Desde la Iglesia queremos abonar a la unidad. Y nuestro punto de partida es la Eucaristía.
Hay ocasiones en que México duele. Cuando conocemos alguna historia emanada por la inseguridad, cuando conocemos de aquellos a los que la violencia o la corrupción les arrebató su futuro, o cuando la división enfría el alma pública.
Pero este país también sabe levantarse cuando decide trabajar unido. No hablamos de uniformidad, que anula, sino de unidad plural, esa que permite disentir sin destruirse y sumar manos para lo esencial: cuidar la vida, la dignidad y el futuro de nuestros hijos.
Aprovechando estas fechas que nos hacen pensar en nuestra identidad, la historia ofrece grandes maestros, como Tata Vasco (Vasco de Quiroga), quien llegó a Michoacán y, lejos del cálculo fácil, puso en el centro a las personas: organizó oficios, promovió educación, forjó pueblos que cuidaban a los más frágiles. Su intuición fue simple: la comunidad sana cuando cada quien pone su don al servicio del bien común.
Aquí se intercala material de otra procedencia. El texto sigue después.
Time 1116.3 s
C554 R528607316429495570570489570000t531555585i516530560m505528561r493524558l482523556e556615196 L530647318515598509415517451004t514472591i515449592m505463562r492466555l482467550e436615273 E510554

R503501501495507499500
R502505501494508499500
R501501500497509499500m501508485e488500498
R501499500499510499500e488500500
Otra gran historia es la de Fray Bartolomé de las Casas, que nos recuerda que no hay progreso si se pisa la dignidad del otro: o crecemos todos, o no crece nadie.
Desde la Iglesia queremos abonar a esa unidad. Y nuestro punto de partida es la Eucaristía. De allí nace el movimiento que necesitamos: “vayan”, mencionado por el sacerdote al final de cada misa, un “vayan” que significa salir al encuentro del que sufre. Si la Eucaristía no nos vuelve más hermanos, más justos y más disponibles, se queda en rito, pero si nos convierte en pan compartido, la parroquia se vuelve taller de país.
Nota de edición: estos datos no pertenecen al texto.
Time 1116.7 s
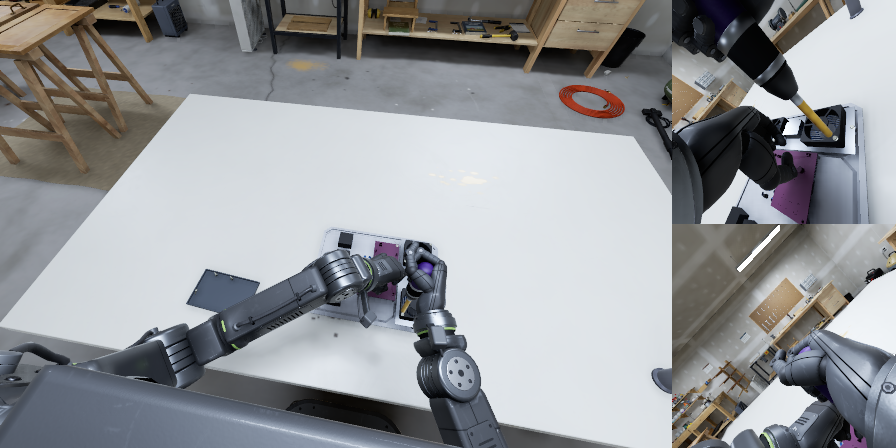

En la Arquidiócesis de México estamos trabajando para que desde las parroquias haya una fortalecida apertura al diálogo y al encuentro comunitario con los jóvenes, con aquellos que se han alejado de Dios, con los que más nos necesitan, y por supuesto, con las familias.
La unidad para combatir los males que aquejan a nuestro país exige también honestidad para llamar al mal por su nombre; coraje para no normalizar la extorsión ni conformarnos con el “así es aquí”; y, claro, templanza frente a la polarización que todo lo reduce a bandos.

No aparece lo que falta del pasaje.